Enabling LFA within the IGP is an FRR mechanism that can be used on all three SR LSP configurations. LFA uses a neighbor as a next-hop backup path if the primary traffic path fails, with three variations: loop-free alternate (LFA), remote-LFA (R-LFA) and topology-independent LFA (TI-LFA).

Loop-Free Alternate

LFA defaults to selecting the backup next hop directly adjacent to the node computing the LFA.

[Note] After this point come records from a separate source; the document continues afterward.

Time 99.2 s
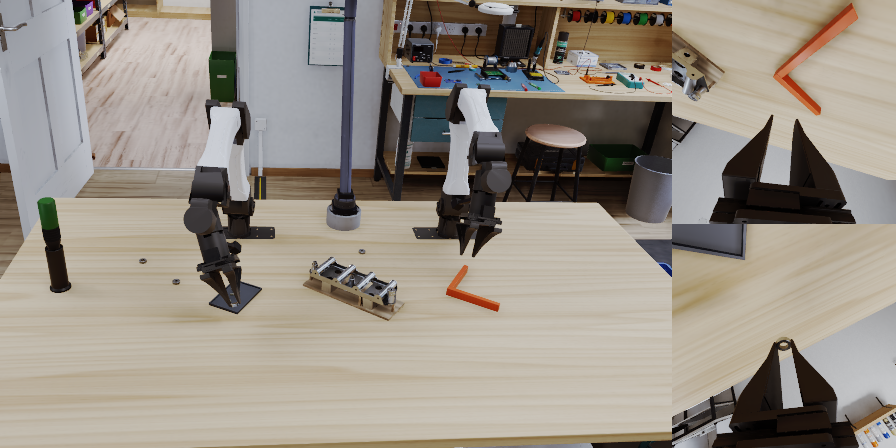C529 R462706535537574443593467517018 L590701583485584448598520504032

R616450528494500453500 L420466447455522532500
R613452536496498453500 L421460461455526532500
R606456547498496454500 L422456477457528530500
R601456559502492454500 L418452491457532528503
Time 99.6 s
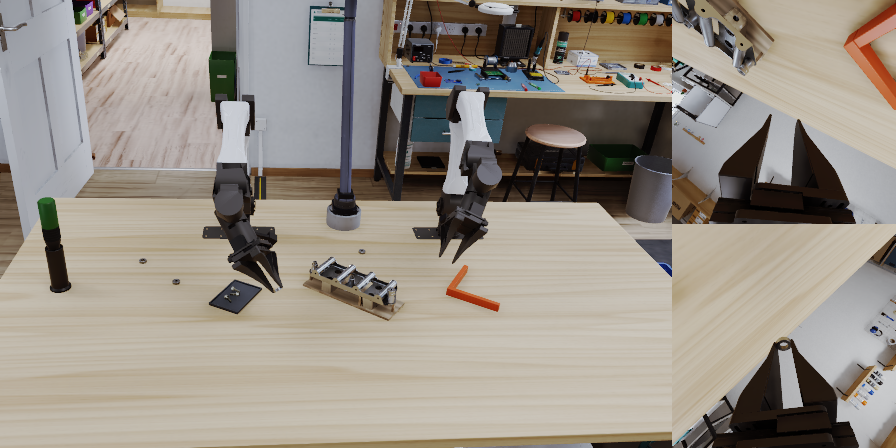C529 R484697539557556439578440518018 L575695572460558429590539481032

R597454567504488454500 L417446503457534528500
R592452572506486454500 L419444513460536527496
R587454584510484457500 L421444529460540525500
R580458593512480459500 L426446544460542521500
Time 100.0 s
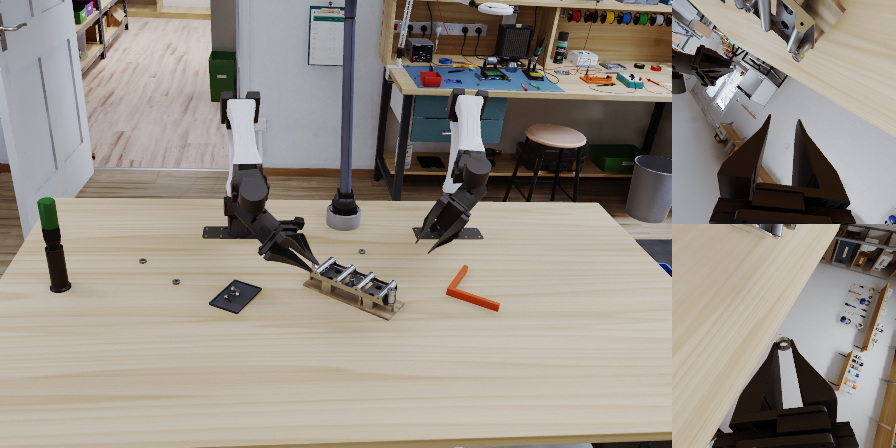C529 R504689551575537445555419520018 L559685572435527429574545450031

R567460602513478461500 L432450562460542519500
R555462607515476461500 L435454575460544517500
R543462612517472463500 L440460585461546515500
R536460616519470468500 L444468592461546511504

To protect against a link failure, the backup next hop chosen by LFA can include the primary shortest path next-hop node but not the link that connects the local router with that primary shortest path next-hop node. To protect against node failure, the shortest path to the next-hop node cannot be included in the backup selection. Figure 1 illustrates this concept, with all link costs being identical in the illustration.

Figure 1: LFA example.

CLICK TO ENLARGE

Remote-LFA

R-LFA is used when LFA cannot provide a backup through a directly connected neighbor. Instead, R-LFA creates a logical neighbor to the node running the LFA calculation to serve as a suitable backup route in case of a link or node failure.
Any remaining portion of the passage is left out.